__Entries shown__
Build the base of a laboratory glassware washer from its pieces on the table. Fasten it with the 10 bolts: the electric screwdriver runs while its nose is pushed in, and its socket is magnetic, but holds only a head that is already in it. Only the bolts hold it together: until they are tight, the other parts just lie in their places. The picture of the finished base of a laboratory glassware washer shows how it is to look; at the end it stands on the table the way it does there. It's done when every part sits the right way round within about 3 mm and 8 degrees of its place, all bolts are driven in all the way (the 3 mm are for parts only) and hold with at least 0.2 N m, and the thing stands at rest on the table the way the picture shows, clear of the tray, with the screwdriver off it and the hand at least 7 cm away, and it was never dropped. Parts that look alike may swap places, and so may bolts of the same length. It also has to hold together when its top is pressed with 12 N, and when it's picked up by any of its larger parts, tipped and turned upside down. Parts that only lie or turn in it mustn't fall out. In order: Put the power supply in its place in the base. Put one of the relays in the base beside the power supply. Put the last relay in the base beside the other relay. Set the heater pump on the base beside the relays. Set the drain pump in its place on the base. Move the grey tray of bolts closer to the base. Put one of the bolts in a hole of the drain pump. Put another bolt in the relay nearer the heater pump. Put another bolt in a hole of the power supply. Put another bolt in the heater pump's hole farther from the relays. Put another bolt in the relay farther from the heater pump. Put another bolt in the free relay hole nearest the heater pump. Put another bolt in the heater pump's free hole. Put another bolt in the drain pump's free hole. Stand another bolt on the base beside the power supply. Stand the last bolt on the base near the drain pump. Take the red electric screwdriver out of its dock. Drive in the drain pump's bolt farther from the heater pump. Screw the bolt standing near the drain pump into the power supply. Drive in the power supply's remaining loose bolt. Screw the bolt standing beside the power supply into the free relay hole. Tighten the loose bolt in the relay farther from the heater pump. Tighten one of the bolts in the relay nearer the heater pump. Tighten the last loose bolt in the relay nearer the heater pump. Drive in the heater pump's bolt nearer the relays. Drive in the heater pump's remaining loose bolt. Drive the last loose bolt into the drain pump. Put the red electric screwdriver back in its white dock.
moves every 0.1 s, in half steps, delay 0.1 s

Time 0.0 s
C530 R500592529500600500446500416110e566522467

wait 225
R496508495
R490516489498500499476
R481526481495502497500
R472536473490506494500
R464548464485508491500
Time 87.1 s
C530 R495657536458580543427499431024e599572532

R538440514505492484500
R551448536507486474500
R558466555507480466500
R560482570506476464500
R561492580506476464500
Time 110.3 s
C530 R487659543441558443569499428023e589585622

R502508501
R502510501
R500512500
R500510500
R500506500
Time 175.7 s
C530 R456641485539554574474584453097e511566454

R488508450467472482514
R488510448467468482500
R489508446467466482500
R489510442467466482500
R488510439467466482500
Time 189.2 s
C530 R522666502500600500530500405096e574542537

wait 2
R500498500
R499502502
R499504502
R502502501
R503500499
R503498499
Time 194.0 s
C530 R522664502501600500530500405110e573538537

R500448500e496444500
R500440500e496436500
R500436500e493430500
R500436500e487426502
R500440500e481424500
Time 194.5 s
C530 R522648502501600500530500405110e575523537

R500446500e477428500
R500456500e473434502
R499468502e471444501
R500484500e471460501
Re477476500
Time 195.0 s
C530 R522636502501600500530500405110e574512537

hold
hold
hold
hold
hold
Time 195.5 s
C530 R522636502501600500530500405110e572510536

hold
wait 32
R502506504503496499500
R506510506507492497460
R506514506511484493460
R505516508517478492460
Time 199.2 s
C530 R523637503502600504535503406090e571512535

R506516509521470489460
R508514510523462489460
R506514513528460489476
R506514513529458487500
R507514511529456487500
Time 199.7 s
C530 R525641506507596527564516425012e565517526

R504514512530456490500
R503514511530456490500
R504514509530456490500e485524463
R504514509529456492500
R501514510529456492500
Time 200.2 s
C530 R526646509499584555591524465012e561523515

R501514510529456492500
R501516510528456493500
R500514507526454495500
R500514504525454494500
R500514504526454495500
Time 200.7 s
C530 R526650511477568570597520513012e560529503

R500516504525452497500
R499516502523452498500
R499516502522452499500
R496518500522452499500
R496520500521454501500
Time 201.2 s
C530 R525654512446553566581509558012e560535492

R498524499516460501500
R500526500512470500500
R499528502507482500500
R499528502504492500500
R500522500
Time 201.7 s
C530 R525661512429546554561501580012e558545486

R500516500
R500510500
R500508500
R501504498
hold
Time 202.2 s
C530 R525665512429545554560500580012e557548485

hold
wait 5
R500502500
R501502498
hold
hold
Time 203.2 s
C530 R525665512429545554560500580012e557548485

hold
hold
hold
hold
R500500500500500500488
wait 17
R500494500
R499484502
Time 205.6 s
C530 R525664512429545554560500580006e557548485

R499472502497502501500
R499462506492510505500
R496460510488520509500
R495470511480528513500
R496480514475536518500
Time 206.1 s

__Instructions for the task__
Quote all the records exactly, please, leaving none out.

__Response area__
Build the base of a laboratory glassware washer from its pieces on the table. Fasten it with the 10 bolts: the electric screwdriver runs while its nose is pushed in, and its socket is magnetic, but holds only a head that is already in it. Only the bolts hold it together: until they are tight, the other parts just lie in their places. The picture of the finished base of a laboratory glassware washer shows how it is to look; at the end it stands on the table the way it does there. It's done when every part sits the right way round within about 3 mm and 8 degrees of its place, all bolts are driven in all the way (the 3 mm are for parts only) and hold with at least 0.2 N m, and the thing stands at rest on the table the way the picture shows, clear of the tray, with the screwdriver off it and the hand at least 7 cm away, and it was never dropped. Parts that look alike may swap places, and so may bolts of the same length. It also has to hold together when its top is pressed with 12 N, and when it's picked up by any of its larger parts, tipped and turned upside down. Parts that only lie or turn in it mustn't fall out. In order: Put the power supply in its place in the base. Put one of the relays in the base beside the power supply. Put the last relay in the base beside the other relay. Set the heater pump on the base beside the relays. Set the drain pump in its place on the base. Move the grey tray of bolts closer to the base. Put one of the bolts in a hole of the drain pump. Put another bolt in the relay nearer the heater pump. Put another bolt in a hole of the power supply. Put another bolt in the heater pump's hole farther from the relays. Put another bolt in the relay farther from the heater pump. Put another bolt in the free relay hole nearest the heater pump. Put another bolt in the heater pump's free hole. Put another bolt in the drain pump's free hole. Stand another bolt on the base beside the power supply. Stand the last bolt on the base near the drain pump. Take the red electric screwdriver out of its dock. Drive in the drain pump's bolt farther from the heater pump. Screw the bolt standing near the drain pump into the power supply. Drive in the power supply's remaining loose bolt. Screw the bolt standing beside the power supply into the free relay hole. Tighten the loose bolt in the relay farther from the heater pump. Tighten one of the bolts in the relay nearer the heater pump. Tighten the last loose bolt in the relay nearer the heater pump. Drive in the heater pump's bolt nearer the relays. Drive in the heater pump's remaining loose bolt. Drive the last loose bolt into the drain pump. Put the red electric screwdriver back in its white dock.
moves every 0.1 s, in half steps, delay 0.1 s

Time 0.0 s
C530 R500592529500600500446500416110e566522467

wait 225
R496508495
R490516489498500499476
R481526481495502497500
R472536473490506494500
R464548464485508491500
Time 87.1 s
C530 R495657536458580543427499431024e599572532

R538440514505492484500
R551448536507486474500
R558466555507480466500
R560482570506476464500
R561492580506476464500
Time 110.3 s
C530 R487659543441558443569499428023e589585622

R502508501
R502510501
R500512500
R500510500
R500506500
Time 175.7 s
C530 R456641485539554574474584453097e511566454

R488508450467472482514
R488510448467468482500
R489508446467466482500
R489510442467466482500
R488510439467466482500
Time 189.2 s
C530 R522666502500600500530500405096e574542537

wait 2
R500498500
R499502502
R499504502
R502502501
R503500499
R503498499
Time 194.0 s
C530 R522664502501600500530500405110e573538537

R500448500e496444500
R500440500e496436500
R500436500e493430500
R500436500e487426502
R500440500e481424500
Time 194.5 s
C530 R522648502501600500530500405110e575523537

R500446500e477428500
R500456500e473434502
R499468502e471444501
R500484500e471460501
Re477476500
Time 195.0 s
C530 R522636502501600500530500405110e574512537

hold
hold
hold
hold
hold
Time 195.5 s
C530 R522636502501600500530500405110e572510536

hold
wait 32
R502506504503496499500
R506510506507492497460
R506514506511484493460
R505516508517478492460
Time 199.2 s
C530 R523637503502600504535503406090e571512535

R506516509521470489460
R508514510523462489460
R506514513528460489476
R506514513529458487500
R507514511529456487500
Time 199.7 s
C530 R525641506507596527564516425012e565517526

R504514512530456490500
R503514511530456490500
R504514509530456490500e485524463
R504514509529456492500
R501514510529456492500
Time 200.2 s
C530 R526646509499584555591524465012e561523515

R501514510529456492500
R501516510528456493500
R500514507526454495500
R500514504525454494500
R500514504526454495500
Time 200.7 s
C530 R526650511477568570597520513012e560529503

R500516504525452497500
R499516502523452498500
R499516502522452499500
R496518500522452499500
R496520500521454501500
Time 201.2 s
C530 R525654512446553566581509558012e560535492

R498524499516460501500
R500526500512470500500
R499528502507482500500
R499528502504492500500
R500522500
Time 201.7 s
C530 R525661512429546554561501580012e558545486

R500516500
R500510500
R500508500
R501504498
hold
Time 202.2 s
C530 R525665512429545554560500580012e557548485

hold
wait 5
R500502500
R501502498
hold
hold
Time 203.2 s
C530 R525665512429545554560500580012e557548485

hold
hold
hold
hold
R500500500500500500488
wait 17
R500494500
R499484502
Time 205.6 s
C530 R525664512429545554560500580006e557548485

R499472502497502501500
R499462506492510505500
R496460510488520509500
R495470511480528513500
R496480514475536518500
Time 206.1 s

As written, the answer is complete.